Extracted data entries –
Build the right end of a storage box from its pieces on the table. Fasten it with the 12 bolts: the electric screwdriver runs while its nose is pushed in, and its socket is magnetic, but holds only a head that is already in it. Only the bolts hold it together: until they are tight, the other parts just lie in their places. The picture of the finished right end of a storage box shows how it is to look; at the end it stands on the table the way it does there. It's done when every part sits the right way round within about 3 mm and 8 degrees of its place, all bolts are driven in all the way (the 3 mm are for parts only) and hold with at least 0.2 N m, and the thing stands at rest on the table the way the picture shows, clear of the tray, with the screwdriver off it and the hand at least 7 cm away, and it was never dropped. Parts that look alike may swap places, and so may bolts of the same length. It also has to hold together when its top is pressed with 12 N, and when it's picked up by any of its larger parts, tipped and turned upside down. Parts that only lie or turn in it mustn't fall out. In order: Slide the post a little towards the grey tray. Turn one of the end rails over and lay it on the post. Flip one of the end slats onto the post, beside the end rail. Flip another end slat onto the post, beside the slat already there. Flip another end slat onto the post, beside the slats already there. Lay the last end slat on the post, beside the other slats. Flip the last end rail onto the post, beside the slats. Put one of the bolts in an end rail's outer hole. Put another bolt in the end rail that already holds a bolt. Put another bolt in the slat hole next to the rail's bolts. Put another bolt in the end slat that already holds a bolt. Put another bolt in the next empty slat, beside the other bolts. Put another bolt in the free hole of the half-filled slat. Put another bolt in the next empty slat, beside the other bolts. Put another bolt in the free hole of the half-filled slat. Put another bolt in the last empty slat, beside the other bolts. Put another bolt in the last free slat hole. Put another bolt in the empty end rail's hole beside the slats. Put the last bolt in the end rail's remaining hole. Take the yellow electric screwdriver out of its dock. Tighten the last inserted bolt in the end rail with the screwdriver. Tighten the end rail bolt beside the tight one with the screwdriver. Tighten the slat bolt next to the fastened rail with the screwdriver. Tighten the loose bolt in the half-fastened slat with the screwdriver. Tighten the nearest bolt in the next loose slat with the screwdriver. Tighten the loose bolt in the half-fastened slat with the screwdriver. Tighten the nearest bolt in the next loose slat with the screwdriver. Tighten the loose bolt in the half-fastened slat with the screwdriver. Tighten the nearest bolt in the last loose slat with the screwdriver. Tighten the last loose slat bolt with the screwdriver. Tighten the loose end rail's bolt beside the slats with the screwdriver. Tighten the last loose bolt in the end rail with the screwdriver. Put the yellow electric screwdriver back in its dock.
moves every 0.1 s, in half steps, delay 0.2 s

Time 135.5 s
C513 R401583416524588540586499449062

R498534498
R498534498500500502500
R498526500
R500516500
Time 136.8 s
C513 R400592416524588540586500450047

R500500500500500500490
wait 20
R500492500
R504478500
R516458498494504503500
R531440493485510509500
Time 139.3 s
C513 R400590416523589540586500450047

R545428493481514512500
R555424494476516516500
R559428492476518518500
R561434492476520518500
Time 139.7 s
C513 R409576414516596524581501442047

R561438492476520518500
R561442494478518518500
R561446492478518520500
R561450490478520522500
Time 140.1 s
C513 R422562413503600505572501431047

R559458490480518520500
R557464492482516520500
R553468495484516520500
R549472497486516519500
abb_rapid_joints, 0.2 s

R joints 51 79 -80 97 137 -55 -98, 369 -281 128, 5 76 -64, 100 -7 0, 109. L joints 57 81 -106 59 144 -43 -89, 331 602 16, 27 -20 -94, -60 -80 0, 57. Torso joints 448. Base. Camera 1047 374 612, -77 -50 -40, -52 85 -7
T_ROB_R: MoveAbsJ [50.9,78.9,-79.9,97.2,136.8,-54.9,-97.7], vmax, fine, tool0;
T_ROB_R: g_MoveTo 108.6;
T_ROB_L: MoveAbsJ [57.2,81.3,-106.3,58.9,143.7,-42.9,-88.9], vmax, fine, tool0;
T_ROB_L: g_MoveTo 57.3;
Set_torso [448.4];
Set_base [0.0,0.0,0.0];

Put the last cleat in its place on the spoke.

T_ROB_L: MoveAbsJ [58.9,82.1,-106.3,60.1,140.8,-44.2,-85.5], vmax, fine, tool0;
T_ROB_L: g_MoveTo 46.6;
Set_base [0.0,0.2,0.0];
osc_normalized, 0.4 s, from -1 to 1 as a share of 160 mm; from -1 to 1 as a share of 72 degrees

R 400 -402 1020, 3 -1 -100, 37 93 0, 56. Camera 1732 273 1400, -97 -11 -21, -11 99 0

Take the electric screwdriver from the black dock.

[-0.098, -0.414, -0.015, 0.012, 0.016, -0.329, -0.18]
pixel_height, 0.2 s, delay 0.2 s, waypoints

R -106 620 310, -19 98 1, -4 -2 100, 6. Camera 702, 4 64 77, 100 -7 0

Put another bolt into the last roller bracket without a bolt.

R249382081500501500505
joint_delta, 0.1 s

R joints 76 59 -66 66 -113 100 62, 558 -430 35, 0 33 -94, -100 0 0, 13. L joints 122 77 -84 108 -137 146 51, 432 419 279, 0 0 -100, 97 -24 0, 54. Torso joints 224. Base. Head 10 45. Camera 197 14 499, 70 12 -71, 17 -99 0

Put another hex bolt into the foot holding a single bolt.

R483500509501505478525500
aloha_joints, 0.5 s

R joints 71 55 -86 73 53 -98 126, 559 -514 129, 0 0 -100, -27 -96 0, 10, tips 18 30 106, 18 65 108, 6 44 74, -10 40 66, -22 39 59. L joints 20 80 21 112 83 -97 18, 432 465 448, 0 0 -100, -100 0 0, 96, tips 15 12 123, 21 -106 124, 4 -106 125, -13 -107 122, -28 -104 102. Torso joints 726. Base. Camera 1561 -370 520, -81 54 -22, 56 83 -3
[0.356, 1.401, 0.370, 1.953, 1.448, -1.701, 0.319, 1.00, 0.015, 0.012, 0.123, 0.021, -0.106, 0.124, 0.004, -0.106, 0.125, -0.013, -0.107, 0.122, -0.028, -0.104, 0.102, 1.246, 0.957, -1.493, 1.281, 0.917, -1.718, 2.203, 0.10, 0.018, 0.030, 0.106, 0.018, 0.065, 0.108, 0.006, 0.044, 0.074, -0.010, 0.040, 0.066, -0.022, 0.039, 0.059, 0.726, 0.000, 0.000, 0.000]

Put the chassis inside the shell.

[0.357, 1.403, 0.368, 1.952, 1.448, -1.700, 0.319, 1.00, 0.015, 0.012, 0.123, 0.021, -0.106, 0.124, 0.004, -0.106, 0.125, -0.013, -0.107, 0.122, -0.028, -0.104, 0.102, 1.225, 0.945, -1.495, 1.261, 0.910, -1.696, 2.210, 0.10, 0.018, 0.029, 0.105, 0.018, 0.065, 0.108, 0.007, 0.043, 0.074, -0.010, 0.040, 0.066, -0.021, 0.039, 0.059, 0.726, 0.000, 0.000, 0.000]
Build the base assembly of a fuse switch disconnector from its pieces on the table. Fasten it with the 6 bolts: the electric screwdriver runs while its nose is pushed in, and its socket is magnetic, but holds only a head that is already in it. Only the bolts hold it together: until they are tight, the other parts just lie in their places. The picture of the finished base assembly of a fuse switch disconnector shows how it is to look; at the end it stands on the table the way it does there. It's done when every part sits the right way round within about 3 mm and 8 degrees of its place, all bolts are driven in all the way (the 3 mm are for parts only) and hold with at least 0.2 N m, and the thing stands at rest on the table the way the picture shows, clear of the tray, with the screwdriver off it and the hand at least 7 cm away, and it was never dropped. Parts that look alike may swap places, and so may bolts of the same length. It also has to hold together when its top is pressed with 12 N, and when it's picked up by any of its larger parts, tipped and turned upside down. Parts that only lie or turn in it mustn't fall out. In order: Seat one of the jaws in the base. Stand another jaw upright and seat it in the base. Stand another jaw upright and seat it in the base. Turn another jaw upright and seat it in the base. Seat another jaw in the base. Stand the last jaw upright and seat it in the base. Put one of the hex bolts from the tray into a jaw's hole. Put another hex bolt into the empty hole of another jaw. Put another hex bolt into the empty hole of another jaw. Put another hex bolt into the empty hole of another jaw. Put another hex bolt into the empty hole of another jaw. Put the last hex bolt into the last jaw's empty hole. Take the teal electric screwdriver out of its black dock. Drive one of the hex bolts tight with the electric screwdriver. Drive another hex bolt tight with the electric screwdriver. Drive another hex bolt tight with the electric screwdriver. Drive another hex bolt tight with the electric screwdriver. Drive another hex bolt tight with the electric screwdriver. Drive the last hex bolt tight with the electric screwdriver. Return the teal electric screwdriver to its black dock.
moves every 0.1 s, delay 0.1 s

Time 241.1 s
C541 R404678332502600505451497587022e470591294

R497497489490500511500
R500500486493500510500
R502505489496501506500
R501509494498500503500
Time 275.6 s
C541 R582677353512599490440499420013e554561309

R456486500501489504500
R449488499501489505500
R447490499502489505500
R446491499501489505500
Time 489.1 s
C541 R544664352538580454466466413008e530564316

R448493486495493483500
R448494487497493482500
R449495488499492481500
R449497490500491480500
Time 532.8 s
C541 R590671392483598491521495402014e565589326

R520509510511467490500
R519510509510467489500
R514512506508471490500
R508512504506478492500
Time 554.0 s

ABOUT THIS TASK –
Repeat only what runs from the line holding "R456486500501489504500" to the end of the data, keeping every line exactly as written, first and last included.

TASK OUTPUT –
R456486500501489504500
R449488499501489505500
R447490499502489505500
R446491499501489505500
Time 489.1 s
C541 R544664352538580454466466413008e530564316

R448493486495493483500
R448494487497493482500
R449495488499492481500
R449497490500491480500
Time 532.8 s
C541 R590671392483598491521495402014e565589326

R520509510511467490500
R519510509510467489500
R514512506508471490500
R508512504506478492500
Time 554.0 s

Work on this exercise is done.